The NFL is paywalling 2 of its most popular teams for the Packers-Eagles Brazil season opener

The NFL announced weeks ago the Philadelphia Eagles’ Friday night opener to the 2024 season wouldn’t just compete with local high school games, but also be stashed behind a paywall on NBC’s Peacock streaming service. On Wednesday, the league told us who they’d be playing: the Green Bay Packers.

Just because we knew it was coming doesn’t mean we have to like it.

Make no mistake, this is a power move on multiple fronts. It’s an attempt to break into a new market with two of the game’s most popular teams. The Packers enjoy recogition that spans beyond the borders of Wisconsin, a historically great franchise that has spurred bars across the globe to don green and yellow for Sunday broadcasts akin to the Pittsburgh Steelers or Dallas Cowboys. The Eagles have a recent Super Bowl win under their belts, another appearance and hail from one of America’s greatest and most memeable cities.

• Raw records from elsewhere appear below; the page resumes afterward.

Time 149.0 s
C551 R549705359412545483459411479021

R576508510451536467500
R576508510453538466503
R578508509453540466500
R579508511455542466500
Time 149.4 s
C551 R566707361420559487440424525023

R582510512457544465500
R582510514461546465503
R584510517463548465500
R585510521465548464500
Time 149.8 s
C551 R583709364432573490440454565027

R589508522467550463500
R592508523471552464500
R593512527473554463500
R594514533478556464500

More than that, both teams have legitimate Super Bowl hopes. That’s great news for fans in Sao Paolo. They are being given prime rib dinners after the NFL maintained its International Series with the equivalent of cat food by dropping the mid-2010s Jacksonville Jaguars into Wembley Stadium year after year. They get to see whether Jordan Love’s rise or the Eagles’ late season slide were legit.

It’s terrible news for fans elsewhere. Playing overseas helps the NFL avoid the antitrust issues of competing against local broadcasts of high school games, which won’t affect a ton of folks but will be a problem for some of the game’s most passionate fans. Locking this game, one of 2024’s best matchups on paper, behind a streaming paywall, stinks.

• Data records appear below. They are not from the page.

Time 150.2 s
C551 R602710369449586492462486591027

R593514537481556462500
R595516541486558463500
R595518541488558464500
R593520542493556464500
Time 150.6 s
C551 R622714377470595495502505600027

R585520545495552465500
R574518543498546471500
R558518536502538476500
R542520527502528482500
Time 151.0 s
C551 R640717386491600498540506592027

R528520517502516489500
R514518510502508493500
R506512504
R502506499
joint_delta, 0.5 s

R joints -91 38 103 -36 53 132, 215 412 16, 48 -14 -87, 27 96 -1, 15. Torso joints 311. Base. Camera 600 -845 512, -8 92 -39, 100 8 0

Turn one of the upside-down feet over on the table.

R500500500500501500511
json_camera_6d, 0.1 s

Moving one of Week 1’s biggest games is the NFL’s latest experiment to prove a hypothesis that the limit to how much football its loyalists will watch does not exist. This season will test the boundaries of a sport that was once relegated to Sundays and a single game on Monday. September brings Friday night football. December will mean Wednesday afternoon games as the league tries to wrest Christmas from the NBA. And if this year’s Peacock experiment works out, it’ll mean a rising tide of subscription-only games for a league thoroughly skilled at wringing every possible cent from its fans.

It will work. Amazon Prime’s Thursday Night Football games have been a legitimizing force for the platform, combining often lackluster matchups with innovative broadcast ideas. Peacock has had the easier road, but its laggy, occasionally blurry camera work at last year’s frozen open Wild Card game between the Kansas City Chiefs and Miami Dolphins was the most streamed live event in the history of the internet.

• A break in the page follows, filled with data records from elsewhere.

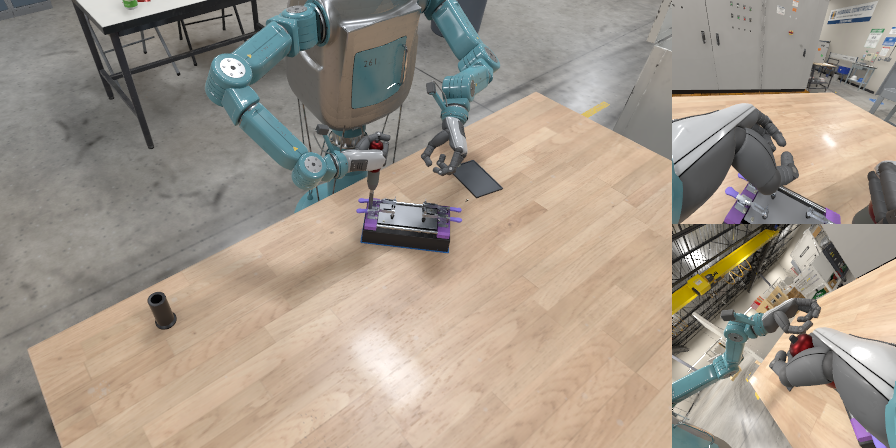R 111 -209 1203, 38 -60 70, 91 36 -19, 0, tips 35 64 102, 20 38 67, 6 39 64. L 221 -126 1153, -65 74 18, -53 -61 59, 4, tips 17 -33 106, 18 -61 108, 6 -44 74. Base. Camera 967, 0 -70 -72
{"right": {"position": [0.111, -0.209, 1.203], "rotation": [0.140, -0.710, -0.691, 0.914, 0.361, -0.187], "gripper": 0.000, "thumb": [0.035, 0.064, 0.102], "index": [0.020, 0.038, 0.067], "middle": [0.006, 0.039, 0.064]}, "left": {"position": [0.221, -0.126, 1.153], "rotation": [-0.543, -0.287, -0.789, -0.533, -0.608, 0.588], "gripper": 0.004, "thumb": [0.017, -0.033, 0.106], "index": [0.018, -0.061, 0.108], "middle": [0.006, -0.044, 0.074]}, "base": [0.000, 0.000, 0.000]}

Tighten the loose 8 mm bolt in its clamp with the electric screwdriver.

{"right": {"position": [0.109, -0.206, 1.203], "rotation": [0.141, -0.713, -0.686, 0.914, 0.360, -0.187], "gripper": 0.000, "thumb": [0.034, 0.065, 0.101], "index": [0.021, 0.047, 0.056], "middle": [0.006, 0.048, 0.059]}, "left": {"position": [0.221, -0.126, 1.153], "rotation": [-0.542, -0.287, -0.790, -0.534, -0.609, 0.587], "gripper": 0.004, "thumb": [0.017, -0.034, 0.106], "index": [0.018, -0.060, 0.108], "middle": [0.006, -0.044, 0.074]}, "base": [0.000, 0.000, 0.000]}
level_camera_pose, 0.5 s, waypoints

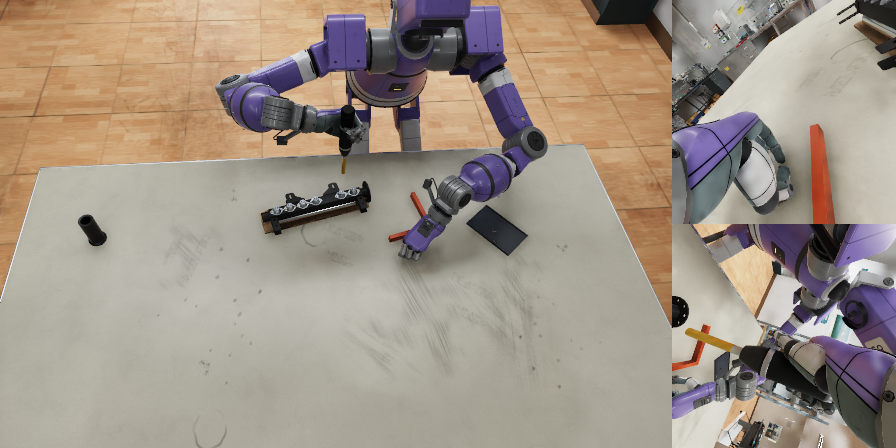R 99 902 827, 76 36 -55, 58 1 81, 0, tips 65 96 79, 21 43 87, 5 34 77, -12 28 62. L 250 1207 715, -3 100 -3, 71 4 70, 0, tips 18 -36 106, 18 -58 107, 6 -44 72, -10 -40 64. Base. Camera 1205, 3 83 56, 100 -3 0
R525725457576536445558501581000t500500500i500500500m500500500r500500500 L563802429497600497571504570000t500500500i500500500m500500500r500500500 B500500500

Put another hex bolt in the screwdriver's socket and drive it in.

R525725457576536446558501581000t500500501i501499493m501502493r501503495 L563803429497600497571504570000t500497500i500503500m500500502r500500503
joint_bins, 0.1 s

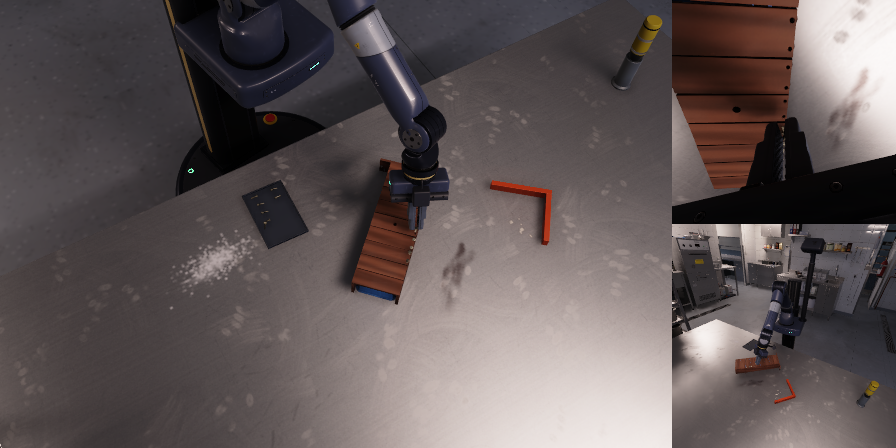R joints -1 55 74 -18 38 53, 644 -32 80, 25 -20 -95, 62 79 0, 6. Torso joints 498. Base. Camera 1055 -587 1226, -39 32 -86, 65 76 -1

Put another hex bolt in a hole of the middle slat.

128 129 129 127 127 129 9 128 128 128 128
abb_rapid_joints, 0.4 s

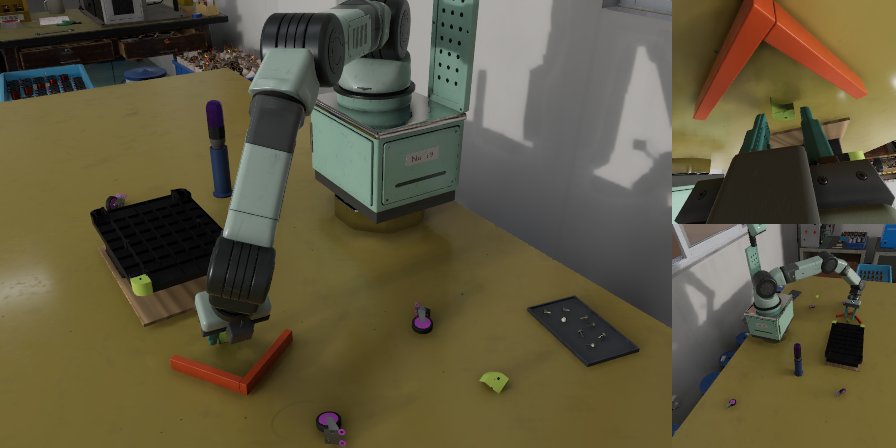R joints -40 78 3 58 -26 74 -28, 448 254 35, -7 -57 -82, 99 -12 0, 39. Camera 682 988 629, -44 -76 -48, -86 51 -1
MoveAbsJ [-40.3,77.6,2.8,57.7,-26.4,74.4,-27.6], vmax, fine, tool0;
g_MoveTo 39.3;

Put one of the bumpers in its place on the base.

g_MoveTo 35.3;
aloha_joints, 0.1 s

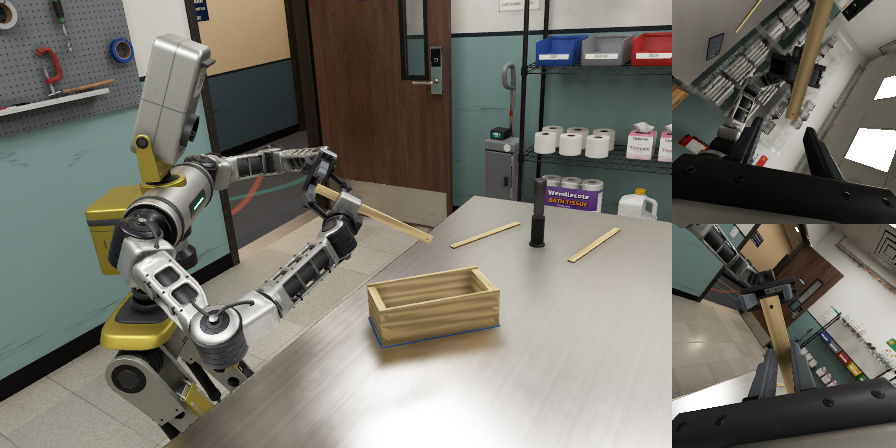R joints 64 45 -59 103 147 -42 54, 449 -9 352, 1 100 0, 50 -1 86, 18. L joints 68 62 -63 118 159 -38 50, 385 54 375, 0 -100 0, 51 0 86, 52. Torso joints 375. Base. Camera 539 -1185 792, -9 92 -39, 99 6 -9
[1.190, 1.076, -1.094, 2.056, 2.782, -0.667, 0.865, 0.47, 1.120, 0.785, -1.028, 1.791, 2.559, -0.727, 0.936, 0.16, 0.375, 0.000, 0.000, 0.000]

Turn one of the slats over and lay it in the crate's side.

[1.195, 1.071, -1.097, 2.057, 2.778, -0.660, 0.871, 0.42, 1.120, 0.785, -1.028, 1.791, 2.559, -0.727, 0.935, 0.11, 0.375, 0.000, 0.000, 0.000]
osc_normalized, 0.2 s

The NFL will continue to expand its profit centers until they stop being profitable. That’s meant chipping away at the fan experience, whether by jacking up the price of Red Zone in a move to YouTubeTV or partnering with the cardboard-and-thread quality of Fanatics apparel or, perhaps one day, making Monday Night Football and the AFC title game exclusive to Apple TV+.

If you want to watch the season opener between two of the NFL’s most popular teams, you’ll have to pay for a Peacock subscription. If enough people pay for a Peacock subscription (again), the league will bake this feature into a sales point worth hundreds of millions of dollars during the next round of media rights negotiations. And on and on it will go, this thing of the NFL’s.

Because, at its core, the NFL is a league that laughs when a butcher, presented with a pig, wastes the squeal.